4. SLURM Array Jobs (Embarrassingly Parallel)
For processing 1000 inputs, do not submit 1000 jobs — submit one array of 1000 tasks. Schedulers handle this efficiently.
#SBATCH --job-name=align
#SBATCH --array=0-479%50 # 480 tasks, max 50 concurrent
#SBATCH --time=01:30:00
#SBATCH --cpus-per-task=4
#SBATCH --mem=8G
# Read the input for this task from a manifest file
SAMPLE=$(sed -n "$((SLURM_ARRAY_TASK_ID + 1))p" samples.txt)
echo "Task $SLURM_ARRAY_TASK_ID processing $SAMPLE"
bwa mem -t $SLURM_CPUS_PER_TASK ref.fa fastq/${SAMPLE}_R1.fq.gz fastq/${SAMPLE}_R2.fq.gz \
| samtools sort -@ $SLURM_CPUS_PER_TASK -o aligned/${SAMPLE}.bam -
Use %N (e.g. %50) to throttle concurrency — full burst of 1000 simultaneous jobs can hammer shared filesystems and earn complaints from sysadmins.
5. PBS / Torque
#!/bin/bash
#PBS -N myrun
#PBS -l select=1:ncpus=8:mem=32gb:ngpus=1
#PBS -l walltime=04:00:00
#PBS -q gpu
#PBS -o logs/myrun.out
#PBS -e logs/myrun.err
#PBS -m abe -M user@example.edu
cd $PBS_O_WORKDIR
# ... rest as SLURM
Array: #PBS -J 0-479 and $PBS_ARRAY_INDEX.
6. SGE / UGE
#!/bin/bash
#$ -N myrun
#$ -cwd
#$ -pe smp 8 # parallel environment + slots
#$ -l h_rt=04:00:00
#$ -l mem_free=32G
#$ -q gpu.q
#$ -o logs/myrun.out
#$ -e logs/myrun.err
#$ -M user@example.edu -m beas
Array: #$ -t 1-480 and $SGE_TASK_ID (1-indexed).
7. LSF
#!/bin/bash
#BSUB -J myrun
#BSUB -n 8 # cores
#BSUB -R "rusage[mem=32G]"
#BSUB -W 04:00 # HH:MM
#BSUB -q gpu
#BSUB -gpu "num=1"
#BSUB -o logs/myrun.%J.out
#BSUB -e logs/myrun.%J.err
8. Snakemake / Nextflow on HPC
Both have first-class scheduler profiles — generate a config rather than wrapping the engine in sbatch.

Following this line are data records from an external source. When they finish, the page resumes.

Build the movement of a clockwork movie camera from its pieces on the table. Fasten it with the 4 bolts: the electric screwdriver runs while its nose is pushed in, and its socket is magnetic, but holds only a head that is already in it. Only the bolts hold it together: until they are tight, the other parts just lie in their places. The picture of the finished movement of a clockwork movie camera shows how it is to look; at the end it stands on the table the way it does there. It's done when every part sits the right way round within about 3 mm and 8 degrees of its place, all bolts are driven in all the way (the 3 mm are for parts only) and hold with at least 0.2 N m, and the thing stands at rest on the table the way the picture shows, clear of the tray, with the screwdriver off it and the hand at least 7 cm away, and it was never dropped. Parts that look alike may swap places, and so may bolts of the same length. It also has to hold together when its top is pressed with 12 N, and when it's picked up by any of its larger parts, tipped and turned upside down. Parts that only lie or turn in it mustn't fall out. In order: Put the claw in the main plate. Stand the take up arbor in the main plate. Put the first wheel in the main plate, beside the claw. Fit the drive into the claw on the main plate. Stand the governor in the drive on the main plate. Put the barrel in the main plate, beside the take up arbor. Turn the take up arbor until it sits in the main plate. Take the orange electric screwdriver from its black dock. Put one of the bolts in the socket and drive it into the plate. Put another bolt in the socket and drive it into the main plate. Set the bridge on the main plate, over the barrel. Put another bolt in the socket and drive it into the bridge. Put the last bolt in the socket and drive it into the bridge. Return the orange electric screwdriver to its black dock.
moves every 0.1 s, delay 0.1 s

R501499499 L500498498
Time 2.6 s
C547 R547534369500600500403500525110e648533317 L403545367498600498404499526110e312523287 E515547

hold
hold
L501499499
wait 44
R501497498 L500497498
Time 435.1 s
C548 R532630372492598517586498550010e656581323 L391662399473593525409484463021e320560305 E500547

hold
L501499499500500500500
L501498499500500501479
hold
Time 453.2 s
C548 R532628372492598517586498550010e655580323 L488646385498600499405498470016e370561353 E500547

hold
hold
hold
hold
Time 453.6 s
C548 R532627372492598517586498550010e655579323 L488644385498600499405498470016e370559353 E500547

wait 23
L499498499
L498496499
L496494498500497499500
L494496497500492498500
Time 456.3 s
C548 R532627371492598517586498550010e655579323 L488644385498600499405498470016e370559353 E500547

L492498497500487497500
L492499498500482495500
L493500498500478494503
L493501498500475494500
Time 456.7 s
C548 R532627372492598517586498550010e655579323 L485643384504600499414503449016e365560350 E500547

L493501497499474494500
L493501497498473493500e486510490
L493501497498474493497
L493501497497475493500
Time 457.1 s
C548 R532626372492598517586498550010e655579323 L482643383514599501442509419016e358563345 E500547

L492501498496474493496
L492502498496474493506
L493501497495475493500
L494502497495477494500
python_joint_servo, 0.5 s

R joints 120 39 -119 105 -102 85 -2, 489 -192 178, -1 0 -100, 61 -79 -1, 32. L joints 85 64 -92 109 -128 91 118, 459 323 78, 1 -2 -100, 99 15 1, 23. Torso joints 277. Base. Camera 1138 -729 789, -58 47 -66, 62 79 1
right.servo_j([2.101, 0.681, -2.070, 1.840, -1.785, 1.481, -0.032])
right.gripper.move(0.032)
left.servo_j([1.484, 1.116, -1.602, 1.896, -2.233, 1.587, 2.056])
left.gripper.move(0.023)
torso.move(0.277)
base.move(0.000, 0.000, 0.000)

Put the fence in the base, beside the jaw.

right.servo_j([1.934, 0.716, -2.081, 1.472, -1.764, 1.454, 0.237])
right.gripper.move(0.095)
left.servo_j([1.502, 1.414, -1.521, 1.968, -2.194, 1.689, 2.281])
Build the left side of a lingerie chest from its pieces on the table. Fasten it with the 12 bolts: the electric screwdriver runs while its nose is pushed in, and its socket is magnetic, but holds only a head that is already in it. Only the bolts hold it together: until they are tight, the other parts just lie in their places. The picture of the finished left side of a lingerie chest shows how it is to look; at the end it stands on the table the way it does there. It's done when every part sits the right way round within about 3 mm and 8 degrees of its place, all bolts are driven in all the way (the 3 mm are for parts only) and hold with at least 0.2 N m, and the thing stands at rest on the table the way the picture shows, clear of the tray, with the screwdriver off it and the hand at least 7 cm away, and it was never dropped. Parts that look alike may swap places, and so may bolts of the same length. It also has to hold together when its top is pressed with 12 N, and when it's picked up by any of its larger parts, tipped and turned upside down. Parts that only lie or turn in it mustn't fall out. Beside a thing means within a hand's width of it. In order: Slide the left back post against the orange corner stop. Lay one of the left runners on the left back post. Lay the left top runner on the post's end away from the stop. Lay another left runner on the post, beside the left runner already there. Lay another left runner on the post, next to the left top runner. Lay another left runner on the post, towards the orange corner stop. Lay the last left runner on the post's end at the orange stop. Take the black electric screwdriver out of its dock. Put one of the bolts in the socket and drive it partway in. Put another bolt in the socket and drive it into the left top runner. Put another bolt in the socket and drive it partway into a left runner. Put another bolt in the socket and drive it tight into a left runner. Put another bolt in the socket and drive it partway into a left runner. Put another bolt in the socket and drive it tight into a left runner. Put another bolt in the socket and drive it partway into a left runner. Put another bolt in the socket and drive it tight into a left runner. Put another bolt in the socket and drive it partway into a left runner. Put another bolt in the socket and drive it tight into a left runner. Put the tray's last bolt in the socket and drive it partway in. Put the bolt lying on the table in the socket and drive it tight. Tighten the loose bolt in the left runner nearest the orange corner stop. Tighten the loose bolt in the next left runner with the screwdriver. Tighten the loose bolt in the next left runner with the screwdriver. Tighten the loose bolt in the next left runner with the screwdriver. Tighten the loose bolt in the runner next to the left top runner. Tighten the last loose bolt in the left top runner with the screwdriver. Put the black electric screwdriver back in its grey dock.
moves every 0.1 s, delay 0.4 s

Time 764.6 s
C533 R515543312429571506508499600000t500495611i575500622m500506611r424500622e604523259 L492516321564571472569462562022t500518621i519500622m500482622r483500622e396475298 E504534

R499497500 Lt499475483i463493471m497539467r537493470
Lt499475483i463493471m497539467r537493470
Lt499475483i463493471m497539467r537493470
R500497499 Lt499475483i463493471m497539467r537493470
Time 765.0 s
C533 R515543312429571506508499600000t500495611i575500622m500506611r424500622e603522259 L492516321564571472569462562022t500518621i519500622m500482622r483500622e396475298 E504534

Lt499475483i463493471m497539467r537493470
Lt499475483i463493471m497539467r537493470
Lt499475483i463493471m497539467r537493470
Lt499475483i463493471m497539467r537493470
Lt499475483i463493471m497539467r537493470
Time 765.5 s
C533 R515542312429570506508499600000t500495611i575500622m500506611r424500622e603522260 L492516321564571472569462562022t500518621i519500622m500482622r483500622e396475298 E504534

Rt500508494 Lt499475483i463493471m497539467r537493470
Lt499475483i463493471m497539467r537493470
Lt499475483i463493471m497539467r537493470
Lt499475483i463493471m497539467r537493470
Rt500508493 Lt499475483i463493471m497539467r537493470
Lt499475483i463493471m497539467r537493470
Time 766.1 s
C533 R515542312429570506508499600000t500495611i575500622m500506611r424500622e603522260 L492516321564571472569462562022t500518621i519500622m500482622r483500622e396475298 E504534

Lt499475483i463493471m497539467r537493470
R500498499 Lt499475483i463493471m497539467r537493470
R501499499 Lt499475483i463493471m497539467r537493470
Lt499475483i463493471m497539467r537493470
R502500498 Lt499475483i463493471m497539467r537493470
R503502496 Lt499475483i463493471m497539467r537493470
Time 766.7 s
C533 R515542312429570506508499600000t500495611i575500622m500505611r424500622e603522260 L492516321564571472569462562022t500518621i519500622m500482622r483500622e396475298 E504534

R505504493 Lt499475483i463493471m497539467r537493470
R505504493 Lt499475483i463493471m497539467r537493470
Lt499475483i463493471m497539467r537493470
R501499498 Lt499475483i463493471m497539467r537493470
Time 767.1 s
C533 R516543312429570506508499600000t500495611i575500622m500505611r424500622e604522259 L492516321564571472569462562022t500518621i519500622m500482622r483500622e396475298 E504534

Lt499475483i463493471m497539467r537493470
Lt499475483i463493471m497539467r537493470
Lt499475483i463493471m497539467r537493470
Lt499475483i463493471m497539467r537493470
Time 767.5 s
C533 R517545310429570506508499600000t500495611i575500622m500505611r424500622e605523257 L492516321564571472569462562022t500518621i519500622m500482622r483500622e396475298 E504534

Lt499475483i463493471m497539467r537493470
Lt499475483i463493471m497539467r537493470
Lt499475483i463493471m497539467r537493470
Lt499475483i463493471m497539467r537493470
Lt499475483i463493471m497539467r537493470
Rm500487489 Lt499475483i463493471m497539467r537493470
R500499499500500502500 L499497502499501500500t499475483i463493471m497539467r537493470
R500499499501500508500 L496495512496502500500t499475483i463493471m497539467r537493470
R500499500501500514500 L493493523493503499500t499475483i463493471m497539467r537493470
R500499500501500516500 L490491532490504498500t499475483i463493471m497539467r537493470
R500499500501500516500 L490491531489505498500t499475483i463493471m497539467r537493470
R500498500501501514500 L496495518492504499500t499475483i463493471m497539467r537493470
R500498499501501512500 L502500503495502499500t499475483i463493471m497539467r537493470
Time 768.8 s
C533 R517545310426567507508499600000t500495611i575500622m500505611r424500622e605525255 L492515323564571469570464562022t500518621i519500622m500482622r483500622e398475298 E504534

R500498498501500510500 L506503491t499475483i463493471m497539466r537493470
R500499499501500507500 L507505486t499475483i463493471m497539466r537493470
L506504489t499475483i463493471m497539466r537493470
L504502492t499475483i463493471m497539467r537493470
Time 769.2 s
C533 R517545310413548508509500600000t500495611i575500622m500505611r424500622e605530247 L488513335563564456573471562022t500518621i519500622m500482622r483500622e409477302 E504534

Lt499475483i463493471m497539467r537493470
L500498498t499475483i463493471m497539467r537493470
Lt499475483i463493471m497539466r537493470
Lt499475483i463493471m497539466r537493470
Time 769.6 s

Snakemake — --profile slurm reads from ~/.config/snakemake/slurm/config.yaml:
cluster:
mkdir -p logs/{rule} &&
sbatch
--partition={resources.partition}
--cpus-per-task={threads}
--mem={resources.mem_mb}
--time={resources.runtime}
--job-name={rule}
--output=logs/{rule}/{wildcards}.out
default-resources:
- partition=cpu
- mem_mb=4000
- runtime=60
restart-times: 1
max-jobs-per-second: 10
max-status-checks-per-second: 1
jobs: 100
keep-going: true
rerun-incomplete: true
use-conda: true
Then: snakemake --profile slurm.
Nextflow — nextflow.config:
process {
executor = 'slurm'
queue = 'cpu'
cpus = 8
memory = '32 GB'
time = '4h'
withName: 'ALIGN' {
queue = 'gpu'
accelerator = 1
memory = '64 GB'
}
}
executor {
queueSize = 100
submitRateLimit = '10 sec'
}
Then: nextflow run main.nf -profile slurm.
9. Containers (Apptainer / Singularity)
For environment portability and reproducibility, prefer containers over module-loading on the host:
#SBATCH ... (resource lines as before)
module load apptainer # or singularity on older sites
apptainer exec --nv \
--bind /scratch/$USER:/scratch \
--bind /data:/data:ro \
/shared/containers/pytorch_24.10.sif \
python train.py --output /scratch/$SLURM_JOB_ID
--nv exposes NVIDIA GPUs. --bind mounts host paths into the container.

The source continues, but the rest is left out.